La Chine prend part à l’accélération de la zone d’échange du continent
Au fil des ans, la Chine n’a cessé d’approfondir sa coopération en matière d’infrastructures avec l’Afrique afin de promouvoir la connectivité des pays africains et de les aider à renforcer leur propre capacité de développement.
Deux ans après l’entrée en vigueur de la ZLECA, l’Afrique a fait des progrès considérables dans la réduction des barrières commerciales intracontinentales et la promotion de l’intégration économique, mais la connectivité insuffisante des infrastructures entre les pays africains entrave toujours le commerce continental et la circulation des personnes.
Au fil des ans, la Chine n’a cessé d’approfondir sa coopération en matière d’infrastructures avec l’Afrique afin de promouvoir la connectivité des pays africains et de les aider à renforcer leur propre capacité de développement.
« Nous voyons la connectivité, nous voyons la transformation des aéroports et des ports », a déclaré Charles Onunaiju, directeur du Centre d’études chinoises basé au Nigeria, ajoutant qu’il y a eu une direction claire au soutien chinois à l’Afrique dans ce domaine.
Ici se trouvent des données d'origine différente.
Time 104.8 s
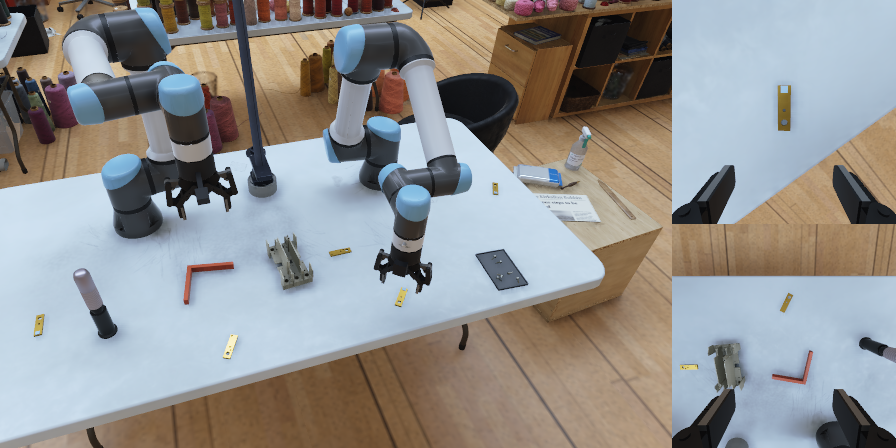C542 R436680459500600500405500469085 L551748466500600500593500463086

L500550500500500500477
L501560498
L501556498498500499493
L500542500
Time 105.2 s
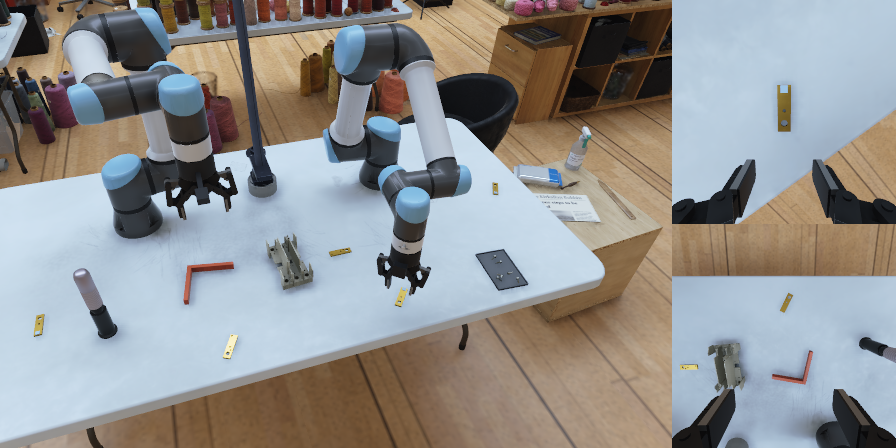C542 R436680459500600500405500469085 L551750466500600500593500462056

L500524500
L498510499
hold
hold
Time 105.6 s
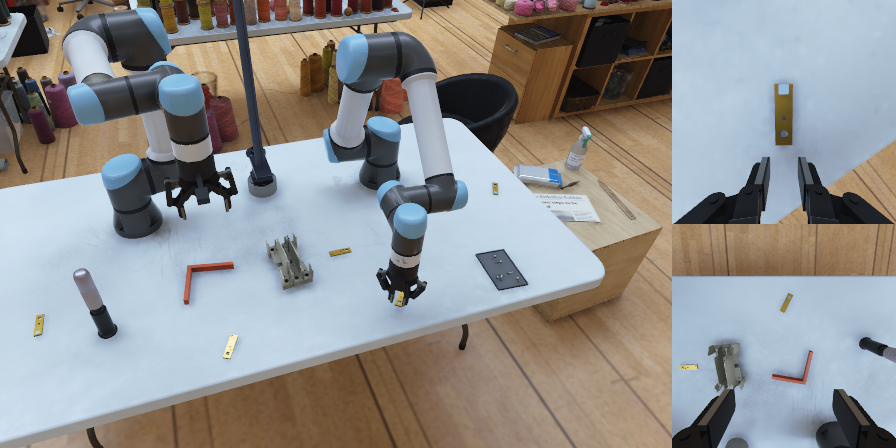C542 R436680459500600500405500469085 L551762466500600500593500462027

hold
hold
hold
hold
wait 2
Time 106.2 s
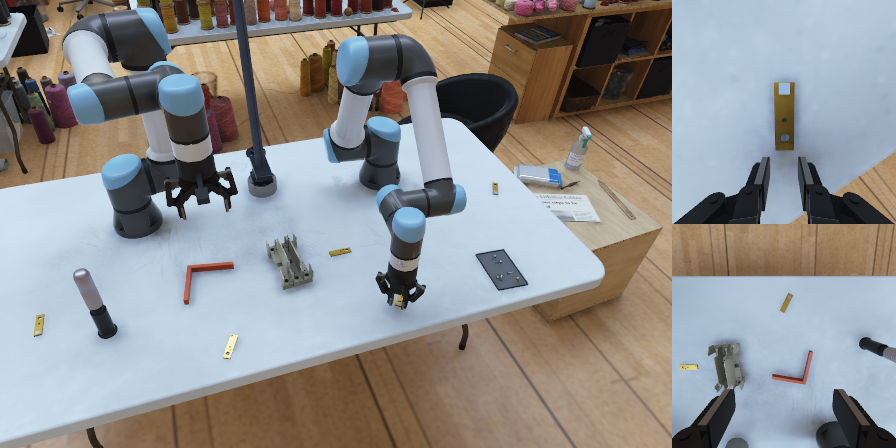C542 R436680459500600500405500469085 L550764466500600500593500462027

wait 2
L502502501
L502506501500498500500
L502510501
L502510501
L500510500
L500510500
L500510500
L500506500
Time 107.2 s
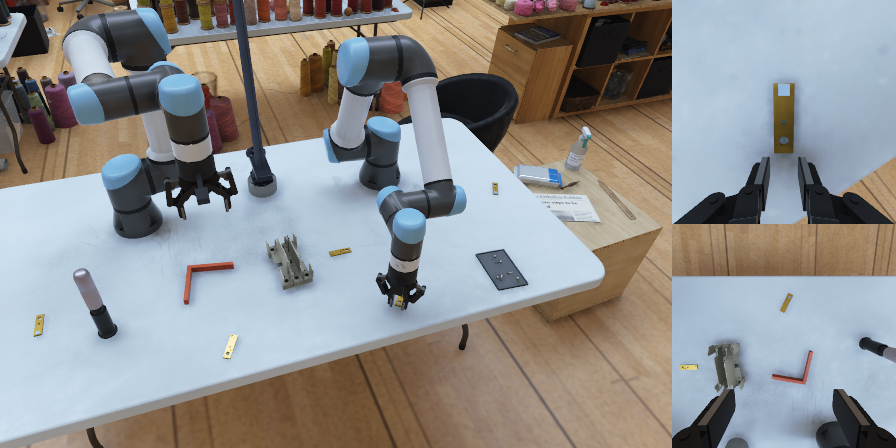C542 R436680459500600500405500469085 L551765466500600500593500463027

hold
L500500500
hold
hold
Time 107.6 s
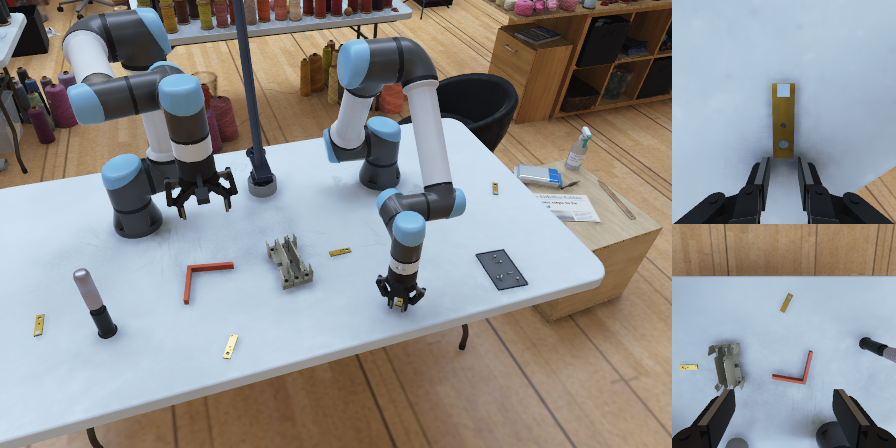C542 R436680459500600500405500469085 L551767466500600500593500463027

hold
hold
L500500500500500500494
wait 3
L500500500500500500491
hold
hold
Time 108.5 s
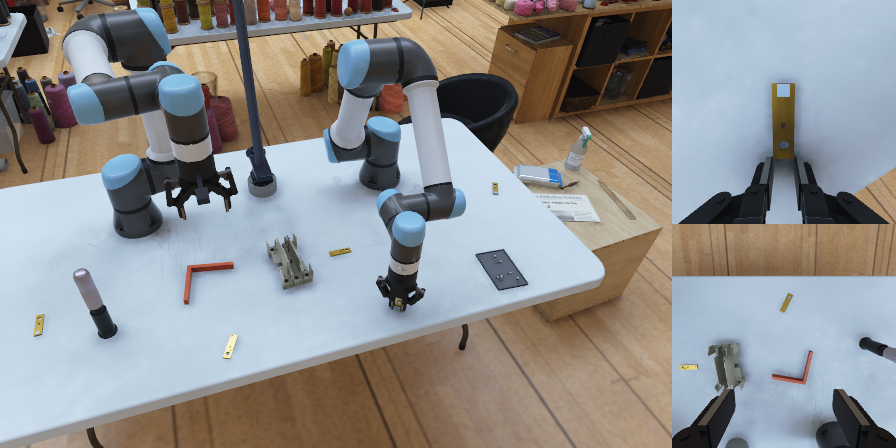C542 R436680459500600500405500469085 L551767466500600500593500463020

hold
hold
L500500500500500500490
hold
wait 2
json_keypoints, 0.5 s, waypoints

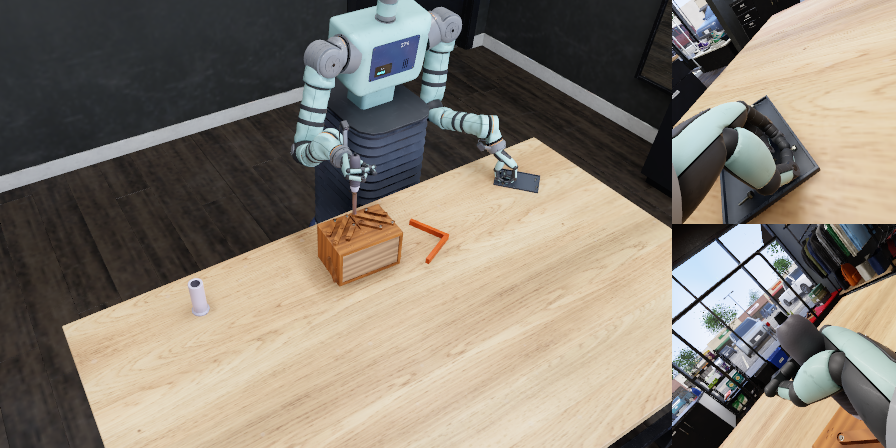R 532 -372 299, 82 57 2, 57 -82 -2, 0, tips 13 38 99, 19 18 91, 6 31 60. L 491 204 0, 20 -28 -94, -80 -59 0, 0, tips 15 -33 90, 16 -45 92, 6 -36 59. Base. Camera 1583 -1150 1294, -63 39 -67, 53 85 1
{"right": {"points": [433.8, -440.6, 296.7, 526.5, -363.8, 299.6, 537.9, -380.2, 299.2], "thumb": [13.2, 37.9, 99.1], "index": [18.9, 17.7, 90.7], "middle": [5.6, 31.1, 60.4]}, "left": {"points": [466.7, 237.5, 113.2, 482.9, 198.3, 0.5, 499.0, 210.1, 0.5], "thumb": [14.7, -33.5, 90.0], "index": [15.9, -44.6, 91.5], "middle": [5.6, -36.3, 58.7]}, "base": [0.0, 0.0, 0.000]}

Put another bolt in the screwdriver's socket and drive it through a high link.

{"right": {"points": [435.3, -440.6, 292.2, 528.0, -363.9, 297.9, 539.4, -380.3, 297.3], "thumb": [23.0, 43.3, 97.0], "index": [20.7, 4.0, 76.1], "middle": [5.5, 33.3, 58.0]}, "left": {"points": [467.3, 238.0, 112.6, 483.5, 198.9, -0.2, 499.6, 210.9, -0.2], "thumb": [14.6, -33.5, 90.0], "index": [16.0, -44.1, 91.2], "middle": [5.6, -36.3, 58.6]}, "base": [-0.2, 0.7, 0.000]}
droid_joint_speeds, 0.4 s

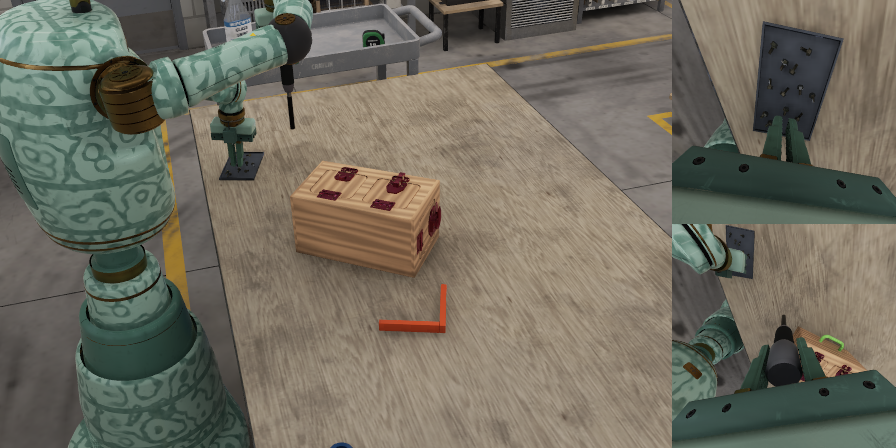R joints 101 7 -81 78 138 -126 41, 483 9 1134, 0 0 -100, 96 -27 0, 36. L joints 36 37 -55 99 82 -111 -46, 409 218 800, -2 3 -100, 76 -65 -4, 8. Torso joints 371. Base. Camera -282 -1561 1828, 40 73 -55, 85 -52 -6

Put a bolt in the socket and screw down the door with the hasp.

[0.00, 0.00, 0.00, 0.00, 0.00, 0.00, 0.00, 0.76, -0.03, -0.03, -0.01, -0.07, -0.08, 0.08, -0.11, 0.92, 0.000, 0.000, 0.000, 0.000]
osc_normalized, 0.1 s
Le chemin de fer à écartement normal (SGR) Mombasa-Nairobi, construit par une entreprise chinoise, en est maintenant à sa sixième année d’exploitation. S’exprimant sur le plus grand projet d’infrastructure du Kenya depuis son indépendance en 1963, Philip Mainga, directeur général de la Kenya Railways Corporation, a affirmé que le SGR a renforcé le commerce du Kenya avec ses voisins et a fourni une ligne de vie économique aux Etats membres de la Communauté d’Afrique de l’Est.
En décembre dernier, deux sociétés chinoises ont signé un contrat avec la Tanzanie pour la construction de la deuxième phase du SGR de 506 kilomètres entre Tabora et Kigoma, dans l’ouest du pays, afin de compléter la liaison ferroviaire entre le port de Dar es Salaam et ses pays voisins, le Burundi et la République démocratique du Congo (RDC). L’achèvement de l’ensemble du réseau ferroviaire accélérera la connectivité en Afrique de l’Est et favorisera l’intégration économique des pays riverains situés le long de l’itinéraire.
Grâce aux ressources naturelles et à la main-d’œuvre abondantes de l’Afrique, la ZLECA pourrait stimuler le secteur manufacturier à valeur ajoutée du continent. La Chine collabore également avec les gouvernements africains pour construire des parcs industriels afin d’attirer les entreprises et les investissements et d’accroître l’industrialisation locale.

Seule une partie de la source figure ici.